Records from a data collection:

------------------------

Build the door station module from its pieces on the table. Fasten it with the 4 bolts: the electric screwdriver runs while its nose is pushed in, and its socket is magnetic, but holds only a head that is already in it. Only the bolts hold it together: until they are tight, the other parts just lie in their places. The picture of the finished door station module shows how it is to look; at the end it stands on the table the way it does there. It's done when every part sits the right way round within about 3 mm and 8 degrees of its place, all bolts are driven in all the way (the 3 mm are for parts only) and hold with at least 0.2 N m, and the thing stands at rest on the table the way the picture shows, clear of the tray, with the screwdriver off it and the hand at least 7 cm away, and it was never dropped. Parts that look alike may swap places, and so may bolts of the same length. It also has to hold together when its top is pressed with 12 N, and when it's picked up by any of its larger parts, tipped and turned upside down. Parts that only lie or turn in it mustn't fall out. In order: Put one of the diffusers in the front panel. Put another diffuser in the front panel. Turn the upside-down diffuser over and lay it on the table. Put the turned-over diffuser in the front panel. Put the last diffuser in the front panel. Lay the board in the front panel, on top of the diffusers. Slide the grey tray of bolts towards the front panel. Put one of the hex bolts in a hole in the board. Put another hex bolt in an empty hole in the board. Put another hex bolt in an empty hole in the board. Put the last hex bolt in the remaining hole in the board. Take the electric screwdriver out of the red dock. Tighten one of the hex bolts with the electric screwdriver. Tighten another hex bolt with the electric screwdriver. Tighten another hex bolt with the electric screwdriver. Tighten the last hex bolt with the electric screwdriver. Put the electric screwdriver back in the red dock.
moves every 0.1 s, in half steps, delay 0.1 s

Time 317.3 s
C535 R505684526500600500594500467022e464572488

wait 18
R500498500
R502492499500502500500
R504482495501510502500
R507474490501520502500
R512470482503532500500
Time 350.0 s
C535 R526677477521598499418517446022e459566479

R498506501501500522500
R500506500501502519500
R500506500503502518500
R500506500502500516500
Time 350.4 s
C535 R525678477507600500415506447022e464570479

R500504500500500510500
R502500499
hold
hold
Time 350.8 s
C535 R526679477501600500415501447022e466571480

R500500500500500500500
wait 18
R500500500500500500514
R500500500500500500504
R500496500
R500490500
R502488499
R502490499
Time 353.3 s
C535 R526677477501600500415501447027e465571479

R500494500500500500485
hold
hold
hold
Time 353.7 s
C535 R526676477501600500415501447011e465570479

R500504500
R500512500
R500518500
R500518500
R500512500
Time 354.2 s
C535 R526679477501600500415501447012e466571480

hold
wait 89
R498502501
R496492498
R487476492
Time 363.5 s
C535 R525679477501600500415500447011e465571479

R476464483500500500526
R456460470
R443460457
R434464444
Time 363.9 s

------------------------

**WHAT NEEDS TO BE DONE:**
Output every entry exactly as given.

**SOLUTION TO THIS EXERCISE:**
Build the door station module from its pieces on the table. Fasten it with the 4 bolts: the electric screwdriver runs while its nose is pushed in, and its socket is magnetic, but holds only a head that is already in it. Only the bolts hold it together: until they are tight, the other parts just lie in their places. The picture of the finished door station module shows how it is to look; at the end it stands on the table the way it does there. It's done when every part sits the right way round within about 3 mm and 8 degrees of its place, all bolts are driven in all the way (the 3 mm are for parts only) and hold with at least 0.2 N m, and the thing stands at rest on the table the way the picture shows, clear of the tray, with the screwdriver off it and the hand at least 7 cm away, and it was never dropped. Parts that look alike may swap places, and so may bolts of the same length. It also has to hold together when its top is pressed with 12 N, and when it's picked up by any of its larger parts, tipped and turned upside down. Parts that only lie or turn in it mustn't fall out. In order: Put one of the diffusers in the front panel. Put another diffuser in the front panel. Turn the upside-down diffuser over and lay it on the table. Put the turned-over diffuser in the front panel. Put the last diffuser in the front panel. Lay the board in the front panel, on top of the diffusers. Slide the grey tray of bolts towards the front panel. Put one of the hex bolts in a hole in the board. Put another hex bolt in an empty hole in the board. Put another hex bolt in an empty hole in the board. Put the last hex bolt in the remaining hole in the board. Take the electric screwdriver out of the red dock. Tighten one of the hex bolts with the electric screwdriver. Tighten another hex bolt with the electric screwdriver. Tighten another hex bolt with the electric screwdriver. Tighten the last hex bolt with the electric screwdriver. Put the electric screwdriver back in the red dock.
moves every 0.1 s, in half steps, delay 0.1 s

Time 317.3 s
C535 R505684526500600500594500467022e464572488

wait 18
R500498500
R502492499500502500500
R504482495501510502500
R507474490501520502500
R512470482503532500500
Time 350.0 s
C535 R526677477521598499418517446022e459566479

R498506501501500522500
R500506500501502519500
R500506500503502518500
R500506500502500516500
Time 350.4 s
C535 R525678477507600500415506447022e464570479

R500504500500500510500
R502500499
hold
hold
Time 350.8 s
C535 R526679477501600500415501447022e466571480

R500500500500500500500
wait 18
R500500500500500500514
R500500500500500500504
R500496500
R500490500
R502488499
R502490499
Time 353.3 s
C535 R526677477501600500415501447027e465571479

R500494500500500500485
hold
hold
hold
Time 353.7 s
C535 R526676477501600500415501447011e465570479

R500504500
R500512500
R500518500
R500518500
R500512500
Time 354.2 s
C535 R526679477501600500415501447012e466571480

hold
wait 89
R498502501
R496492498
R487476492
Time 363.5 s
C535 R525679477501600500415500447011e465571479

R476464483500500500526
R456460470
R443460457
R434464444
Time 363.9 s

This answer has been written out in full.